Id., 235 Pa.Superior Ct. at 5-6, 340 A.2d at 488.
In the case sub judice, the court below ignored the statement in the August 14 letter that Worthington was to instruct Newtown as to the amount due to Wickes. Rather, the court held that since Newtown was aware that construction was continuing, Newtown should have been on notice to inquire as to whether deliveries were being made by Wickes. The trial court stated that Wickes’ efforts in seeking payment from Worthington rather than Newtown did not indicate a waiver on Wickes’ part. We find such an interpretation of Newtown’s obligation under the August 14 agreement clearly inconsistent with the express terms of that agreement. As we said in Bobali, supra, it is not the function of this court to rewrite a contract or give it a construction in conflict with the accepted and plain meaning of the language used. The fact is that Worthington never notified Newtown of the amount owed to Wickes. Although Wickes may not have contemplated such nonfeasance on Worthington’s part when they resumed deliveries in reliance on the mid-August direct payment agreement, Newtown’s obligation to Wickes was clearly conditioned on receiving notice from Worthington of the amount due to Wickes.

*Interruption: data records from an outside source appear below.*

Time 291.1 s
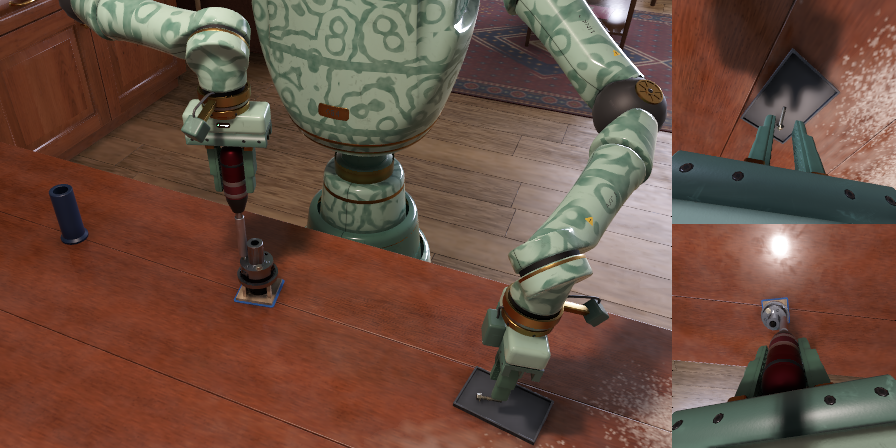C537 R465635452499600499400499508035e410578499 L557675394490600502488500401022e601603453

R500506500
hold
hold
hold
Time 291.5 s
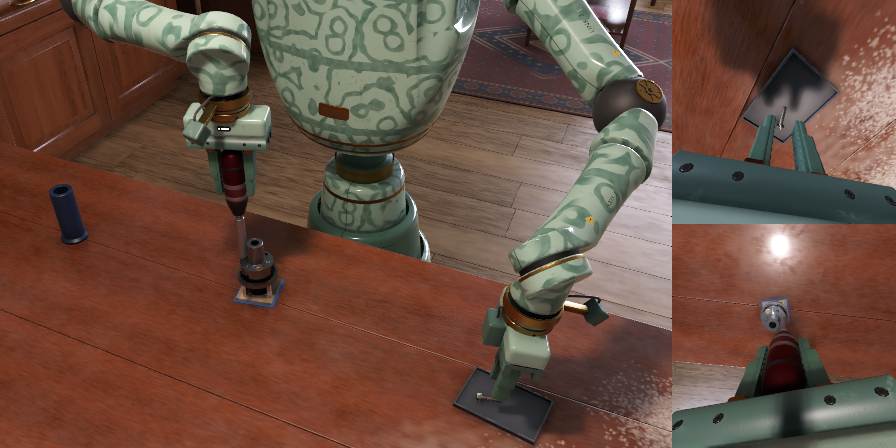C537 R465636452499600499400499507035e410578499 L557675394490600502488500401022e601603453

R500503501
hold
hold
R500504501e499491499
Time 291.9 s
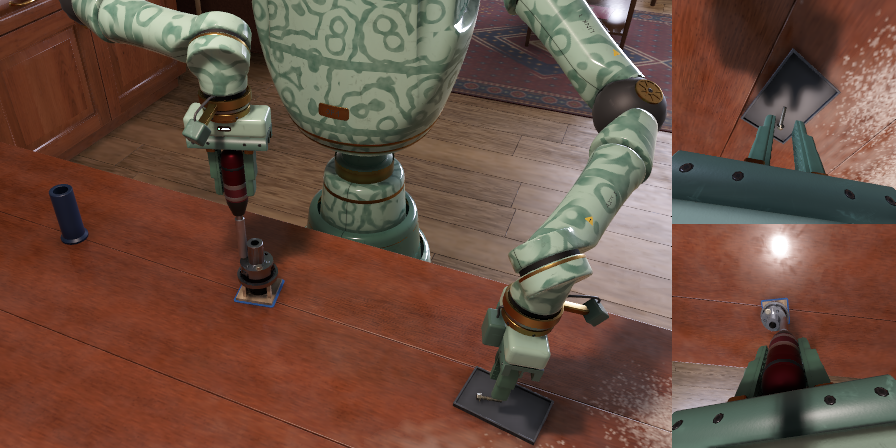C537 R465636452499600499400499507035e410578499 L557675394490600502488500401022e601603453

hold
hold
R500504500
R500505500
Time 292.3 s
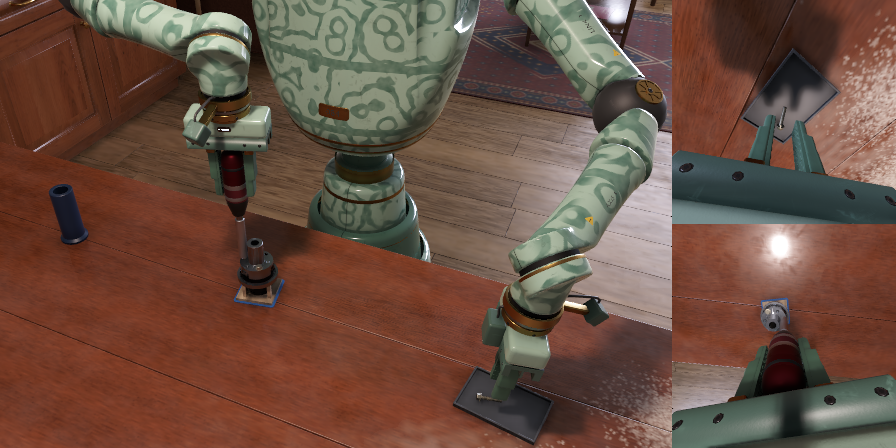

Because Worthington never indicated to Newtown the amounts it was to pay Wickes, Newtown cannot be held liable on an “inquiry-notice” theory. Thus, the letters of August 14 and 15 cannot be used to justify the verdict below. In finding Newtown liable for all post-August 15 deliveries, the court below found that Wickes complied fully with the terms of the September 14 voucher system letter *464sent by Newtown to Worthington and then distributed to subcontractors. In an apparent effort to have us reduce the verdict should Newtown have been found liable on the August 14 and 15 letters, Newtown argues that it should not be held liable for post-September 14 deliveries by Wick-es to Worthington. In light of our disposition of the issues presented by the August letters, we need not address Newtown’s argument that Wickes did not comply with the terms of the September 14 letter.
For the above-stated reasons, we reverse the judgment below.